141. Memorandum From Robert W. Komer of the National Security Council Staff to the President’s Special Assistant for National Security Affairs (Bundy)1

Mac—

A Middle Course on Desalting. This issue needs resolving soon, because First International Conference on Desalting opens here 3 October. Of course LBJ doesn’t have to move then; he can get just as much of a splash by moving later.

My sympathies are with Schultze, Hornig, State, AID, Treasury, etc. that this is all premature. Yet if the President wants to push ahead with a big initiative, I see a middle road.

The real argument is over the proposed $3–500 million authorization request for “soft” financing abroad (the Udall/Seaborg report says this means loans repayable in dollars or local currency, or even grants) over a five-year period. Actual appropriations would be requested annually as needed.

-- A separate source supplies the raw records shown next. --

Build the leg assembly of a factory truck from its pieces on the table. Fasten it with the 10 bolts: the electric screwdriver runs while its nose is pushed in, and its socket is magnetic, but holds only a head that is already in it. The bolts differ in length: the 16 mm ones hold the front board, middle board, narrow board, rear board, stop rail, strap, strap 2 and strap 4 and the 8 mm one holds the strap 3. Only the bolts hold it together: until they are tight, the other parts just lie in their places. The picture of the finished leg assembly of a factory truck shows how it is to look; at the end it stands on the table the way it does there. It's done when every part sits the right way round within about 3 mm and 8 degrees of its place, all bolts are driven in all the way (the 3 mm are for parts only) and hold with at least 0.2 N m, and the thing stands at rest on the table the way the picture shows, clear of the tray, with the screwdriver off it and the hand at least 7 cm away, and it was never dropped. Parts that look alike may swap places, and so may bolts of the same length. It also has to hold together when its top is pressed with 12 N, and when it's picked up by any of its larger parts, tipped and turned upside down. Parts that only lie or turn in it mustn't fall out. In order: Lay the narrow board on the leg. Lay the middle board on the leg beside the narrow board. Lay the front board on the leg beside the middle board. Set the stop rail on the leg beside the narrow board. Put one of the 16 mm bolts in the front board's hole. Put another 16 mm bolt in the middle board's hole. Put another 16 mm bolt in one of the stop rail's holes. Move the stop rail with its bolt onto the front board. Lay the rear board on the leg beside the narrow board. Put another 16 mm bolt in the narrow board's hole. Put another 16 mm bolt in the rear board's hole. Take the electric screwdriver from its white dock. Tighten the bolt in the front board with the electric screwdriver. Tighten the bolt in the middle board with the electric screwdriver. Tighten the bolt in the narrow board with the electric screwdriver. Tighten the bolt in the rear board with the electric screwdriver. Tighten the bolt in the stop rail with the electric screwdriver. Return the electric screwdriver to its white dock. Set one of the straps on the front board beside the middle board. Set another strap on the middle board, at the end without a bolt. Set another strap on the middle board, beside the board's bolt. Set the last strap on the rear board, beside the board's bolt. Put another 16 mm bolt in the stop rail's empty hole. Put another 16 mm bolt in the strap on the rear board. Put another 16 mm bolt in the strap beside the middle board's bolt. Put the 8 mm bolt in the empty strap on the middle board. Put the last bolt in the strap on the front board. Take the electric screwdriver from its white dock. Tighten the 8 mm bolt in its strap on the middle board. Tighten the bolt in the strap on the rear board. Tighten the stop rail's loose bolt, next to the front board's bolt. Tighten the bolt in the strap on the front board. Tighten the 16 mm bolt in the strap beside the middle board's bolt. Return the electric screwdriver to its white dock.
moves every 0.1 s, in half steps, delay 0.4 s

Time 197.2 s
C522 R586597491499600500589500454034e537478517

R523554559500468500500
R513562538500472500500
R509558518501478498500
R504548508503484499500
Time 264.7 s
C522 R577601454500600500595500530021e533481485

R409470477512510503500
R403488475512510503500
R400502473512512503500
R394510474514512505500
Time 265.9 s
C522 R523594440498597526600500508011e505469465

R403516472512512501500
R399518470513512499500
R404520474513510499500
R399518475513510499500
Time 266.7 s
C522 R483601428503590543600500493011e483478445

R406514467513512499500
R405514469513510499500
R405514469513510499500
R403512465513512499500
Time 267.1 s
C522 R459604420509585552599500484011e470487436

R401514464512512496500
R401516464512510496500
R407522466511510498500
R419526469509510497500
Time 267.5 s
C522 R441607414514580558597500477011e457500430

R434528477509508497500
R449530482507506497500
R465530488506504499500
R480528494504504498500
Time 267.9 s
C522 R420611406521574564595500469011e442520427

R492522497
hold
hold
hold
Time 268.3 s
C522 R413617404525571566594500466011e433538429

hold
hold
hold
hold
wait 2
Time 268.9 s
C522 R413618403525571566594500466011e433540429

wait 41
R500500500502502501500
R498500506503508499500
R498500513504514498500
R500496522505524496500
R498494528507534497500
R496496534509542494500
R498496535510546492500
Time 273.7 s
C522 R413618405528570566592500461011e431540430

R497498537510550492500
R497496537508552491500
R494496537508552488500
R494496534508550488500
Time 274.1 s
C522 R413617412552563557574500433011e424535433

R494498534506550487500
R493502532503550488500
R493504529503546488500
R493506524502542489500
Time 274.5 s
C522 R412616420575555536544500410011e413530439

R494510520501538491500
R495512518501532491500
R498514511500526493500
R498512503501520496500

So this doesn’t mean we’d waste $3–500 million right away on uneconomic plants. We wouldn’t even go up for the authorization till 1966, and could hold off any big appropriations till later in the 1966–70 period. We could also (a) eliminate the repayment in local currency and grant feature or make it only a specified small percentage, say 10%, of the total and earmark it solely for feasibility studies; (c) include an interest requirement equal to the Treasury rate; (d) say that we wouldn’t go for an appropriation till FY 68—the year after the authorization; and finally (e) make clear that we would not use this money for uneconomic projects.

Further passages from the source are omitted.